I did not persuade her with gold or Indian pearls,
But with poetry.
Now my feet tread the stars; I walk the heavens.
She stays: she, the rare, is mine!
71
I was often hurt by your inconstancy,
Yet I never expected betrayal.
See how mistaken I was! Yet when I ask,
You respond in such slow evasive terms.
You raise your brush calmly to your tresses,
And idly examine your looks in the glass.
You go on decorating your breasts with Eastern jewels,
Like a beautiful woman preparing for a new lover.
Alas! is this where it ends?
So Calypso felt when the Ithacan voyager left,
Weeping long ago to the unfeeling waves,
Mourning many months with loosened hair,
Blaming the unkind sea that took him away:
And even though she would never see him again,
Still she grieved, thinking of the happiness they shared.
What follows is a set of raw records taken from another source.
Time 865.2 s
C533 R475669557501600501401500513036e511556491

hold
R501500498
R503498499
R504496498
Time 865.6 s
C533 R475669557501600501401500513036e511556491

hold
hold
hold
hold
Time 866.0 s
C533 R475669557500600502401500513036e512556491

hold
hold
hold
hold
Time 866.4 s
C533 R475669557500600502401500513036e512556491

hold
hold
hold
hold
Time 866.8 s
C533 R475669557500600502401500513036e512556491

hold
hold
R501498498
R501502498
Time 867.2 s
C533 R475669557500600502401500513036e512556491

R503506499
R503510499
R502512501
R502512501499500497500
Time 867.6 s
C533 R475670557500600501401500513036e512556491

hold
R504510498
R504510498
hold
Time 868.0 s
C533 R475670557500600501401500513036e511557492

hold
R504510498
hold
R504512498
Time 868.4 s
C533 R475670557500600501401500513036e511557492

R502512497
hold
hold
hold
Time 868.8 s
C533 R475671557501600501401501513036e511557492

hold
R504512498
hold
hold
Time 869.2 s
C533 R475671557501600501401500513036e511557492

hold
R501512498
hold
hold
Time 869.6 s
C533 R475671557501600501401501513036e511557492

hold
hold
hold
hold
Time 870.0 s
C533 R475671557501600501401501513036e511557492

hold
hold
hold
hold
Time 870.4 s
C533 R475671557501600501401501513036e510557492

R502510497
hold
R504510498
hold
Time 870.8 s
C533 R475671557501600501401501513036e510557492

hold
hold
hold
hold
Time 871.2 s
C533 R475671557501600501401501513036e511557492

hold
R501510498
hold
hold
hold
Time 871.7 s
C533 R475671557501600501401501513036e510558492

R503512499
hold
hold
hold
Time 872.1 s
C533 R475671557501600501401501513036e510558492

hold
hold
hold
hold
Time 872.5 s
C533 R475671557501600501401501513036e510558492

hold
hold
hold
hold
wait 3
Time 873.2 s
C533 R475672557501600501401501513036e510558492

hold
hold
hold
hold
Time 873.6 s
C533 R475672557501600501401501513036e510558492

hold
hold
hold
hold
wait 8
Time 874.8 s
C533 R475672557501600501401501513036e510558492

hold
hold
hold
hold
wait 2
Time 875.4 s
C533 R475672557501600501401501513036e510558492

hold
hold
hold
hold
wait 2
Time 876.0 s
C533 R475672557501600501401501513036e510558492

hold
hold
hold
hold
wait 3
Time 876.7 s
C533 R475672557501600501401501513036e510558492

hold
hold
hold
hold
So Dido lamented, at the same waves and ocean winds
That irretrievably took the Trojan from her,
With tears as salt as the sea, deepening its depths.
Yet no such stories make you pity me, or stop your lying,
O thoughtless girl! Rivers will return to their springs,
The seasons will reverse their course, before I cease loving you.
Do not let these eyes seem worthless to you now,
That were deliberately blind to your perfidies.
You swore by your own that had you been false,
They would close for ever when I kissed them.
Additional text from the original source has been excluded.